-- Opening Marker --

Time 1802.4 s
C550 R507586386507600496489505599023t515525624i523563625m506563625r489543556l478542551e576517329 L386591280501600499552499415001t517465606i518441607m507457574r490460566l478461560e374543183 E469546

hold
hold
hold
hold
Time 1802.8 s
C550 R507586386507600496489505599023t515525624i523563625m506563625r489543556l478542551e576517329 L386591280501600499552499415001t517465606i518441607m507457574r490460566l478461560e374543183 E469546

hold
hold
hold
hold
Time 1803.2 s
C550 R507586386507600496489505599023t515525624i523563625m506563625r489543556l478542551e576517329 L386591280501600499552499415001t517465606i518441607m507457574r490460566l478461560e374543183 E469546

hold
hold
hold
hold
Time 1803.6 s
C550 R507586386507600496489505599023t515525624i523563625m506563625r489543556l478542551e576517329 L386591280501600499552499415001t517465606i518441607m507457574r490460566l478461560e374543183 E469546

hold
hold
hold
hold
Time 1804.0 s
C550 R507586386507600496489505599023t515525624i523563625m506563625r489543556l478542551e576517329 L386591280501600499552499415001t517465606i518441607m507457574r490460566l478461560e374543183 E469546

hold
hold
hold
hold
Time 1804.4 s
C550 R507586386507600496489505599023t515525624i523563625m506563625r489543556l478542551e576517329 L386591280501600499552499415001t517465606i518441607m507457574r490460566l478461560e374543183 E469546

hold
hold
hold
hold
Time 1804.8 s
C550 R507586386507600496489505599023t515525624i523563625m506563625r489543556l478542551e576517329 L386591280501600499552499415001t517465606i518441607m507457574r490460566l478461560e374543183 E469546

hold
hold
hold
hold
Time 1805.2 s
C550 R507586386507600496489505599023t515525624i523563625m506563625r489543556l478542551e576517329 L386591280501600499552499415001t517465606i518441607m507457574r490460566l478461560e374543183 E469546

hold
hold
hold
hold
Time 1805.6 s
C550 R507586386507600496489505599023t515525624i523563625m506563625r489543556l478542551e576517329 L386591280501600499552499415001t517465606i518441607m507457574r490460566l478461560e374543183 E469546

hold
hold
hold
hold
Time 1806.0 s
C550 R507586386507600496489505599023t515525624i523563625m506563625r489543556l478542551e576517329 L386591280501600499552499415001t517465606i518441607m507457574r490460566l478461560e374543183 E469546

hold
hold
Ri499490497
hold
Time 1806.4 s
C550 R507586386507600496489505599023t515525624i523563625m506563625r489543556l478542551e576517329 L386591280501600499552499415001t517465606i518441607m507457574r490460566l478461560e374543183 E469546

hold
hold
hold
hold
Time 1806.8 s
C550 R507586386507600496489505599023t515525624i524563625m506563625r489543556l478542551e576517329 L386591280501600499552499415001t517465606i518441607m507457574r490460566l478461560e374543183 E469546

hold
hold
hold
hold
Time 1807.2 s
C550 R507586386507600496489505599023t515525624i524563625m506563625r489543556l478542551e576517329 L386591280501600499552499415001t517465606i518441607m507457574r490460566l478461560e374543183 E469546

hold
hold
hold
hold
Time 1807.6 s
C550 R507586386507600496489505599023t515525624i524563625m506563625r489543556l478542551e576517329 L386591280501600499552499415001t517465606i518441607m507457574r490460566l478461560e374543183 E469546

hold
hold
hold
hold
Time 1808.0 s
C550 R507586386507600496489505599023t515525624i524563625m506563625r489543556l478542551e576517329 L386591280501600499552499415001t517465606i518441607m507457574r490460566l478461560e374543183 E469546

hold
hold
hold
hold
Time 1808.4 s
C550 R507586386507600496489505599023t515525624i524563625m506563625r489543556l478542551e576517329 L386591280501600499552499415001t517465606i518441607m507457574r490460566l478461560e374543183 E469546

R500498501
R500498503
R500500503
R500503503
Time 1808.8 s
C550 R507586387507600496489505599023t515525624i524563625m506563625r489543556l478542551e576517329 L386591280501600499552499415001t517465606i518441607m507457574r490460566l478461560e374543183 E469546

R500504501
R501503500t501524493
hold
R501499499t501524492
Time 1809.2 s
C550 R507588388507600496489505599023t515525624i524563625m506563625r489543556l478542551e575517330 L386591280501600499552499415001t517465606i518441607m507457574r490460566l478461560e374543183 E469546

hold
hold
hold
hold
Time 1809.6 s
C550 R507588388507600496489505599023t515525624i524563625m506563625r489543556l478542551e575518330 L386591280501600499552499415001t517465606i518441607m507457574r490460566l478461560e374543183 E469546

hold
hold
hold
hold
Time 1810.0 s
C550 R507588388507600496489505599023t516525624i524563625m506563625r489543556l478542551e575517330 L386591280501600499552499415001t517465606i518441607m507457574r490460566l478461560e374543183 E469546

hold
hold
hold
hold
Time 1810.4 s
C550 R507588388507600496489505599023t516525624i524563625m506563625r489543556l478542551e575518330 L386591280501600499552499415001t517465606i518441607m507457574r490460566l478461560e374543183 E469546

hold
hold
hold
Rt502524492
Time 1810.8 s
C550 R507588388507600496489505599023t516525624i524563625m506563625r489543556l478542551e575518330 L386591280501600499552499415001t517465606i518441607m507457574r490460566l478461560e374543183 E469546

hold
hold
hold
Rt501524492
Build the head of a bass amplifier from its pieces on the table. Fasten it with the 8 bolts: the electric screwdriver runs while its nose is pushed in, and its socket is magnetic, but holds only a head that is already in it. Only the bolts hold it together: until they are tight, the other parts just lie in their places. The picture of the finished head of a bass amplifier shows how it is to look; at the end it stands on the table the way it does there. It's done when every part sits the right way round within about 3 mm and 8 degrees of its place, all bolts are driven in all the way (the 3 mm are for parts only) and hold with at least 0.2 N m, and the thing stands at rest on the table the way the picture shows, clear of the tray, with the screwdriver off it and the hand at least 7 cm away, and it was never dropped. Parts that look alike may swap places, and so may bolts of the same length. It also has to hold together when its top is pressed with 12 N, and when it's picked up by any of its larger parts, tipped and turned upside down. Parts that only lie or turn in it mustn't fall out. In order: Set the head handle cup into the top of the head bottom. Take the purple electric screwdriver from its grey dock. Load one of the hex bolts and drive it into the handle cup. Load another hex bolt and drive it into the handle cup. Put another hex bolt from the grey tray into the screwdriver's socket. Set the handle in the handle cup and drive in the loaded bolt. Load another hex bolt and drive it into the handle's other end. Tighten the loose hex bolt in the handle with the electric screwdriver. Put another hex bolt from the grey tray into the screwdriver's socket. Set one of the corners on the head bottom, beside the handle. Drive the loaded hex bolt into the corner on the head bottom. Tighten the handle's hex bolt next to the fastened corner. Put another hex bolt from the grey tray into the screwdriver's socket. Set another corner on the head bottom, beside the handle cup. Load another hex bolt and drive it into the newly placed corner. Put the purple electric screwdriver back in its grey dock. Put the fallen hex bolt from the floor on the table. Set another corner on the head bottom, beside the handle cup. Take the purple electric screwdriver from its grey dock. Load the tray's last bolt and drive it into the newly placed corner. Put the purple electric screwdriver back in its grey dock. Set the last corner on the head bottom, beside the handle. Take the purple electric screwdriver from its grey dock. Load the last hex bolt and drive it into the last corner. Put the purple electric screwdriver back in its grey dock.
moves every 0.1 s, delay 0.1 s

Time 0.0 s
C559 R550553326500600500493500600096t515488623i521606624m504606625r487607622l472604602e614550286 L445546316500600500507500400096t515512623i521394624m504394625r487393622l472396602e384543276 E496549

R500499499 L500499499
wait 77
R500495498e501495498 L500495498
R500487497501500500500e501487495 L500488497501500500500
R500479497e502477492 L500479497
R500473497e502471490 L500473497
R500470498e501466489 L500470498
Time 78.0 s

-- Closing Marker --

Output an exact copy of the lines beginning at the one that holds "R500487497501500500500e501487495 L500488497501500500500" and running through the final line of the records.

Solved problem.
R500487497501500500500e501487495 L500488497501500500500
R500479497e502477492 L500479497
R500473497e502471490 L500473497
R500470498e501466489 L500470498
Time 78.0 s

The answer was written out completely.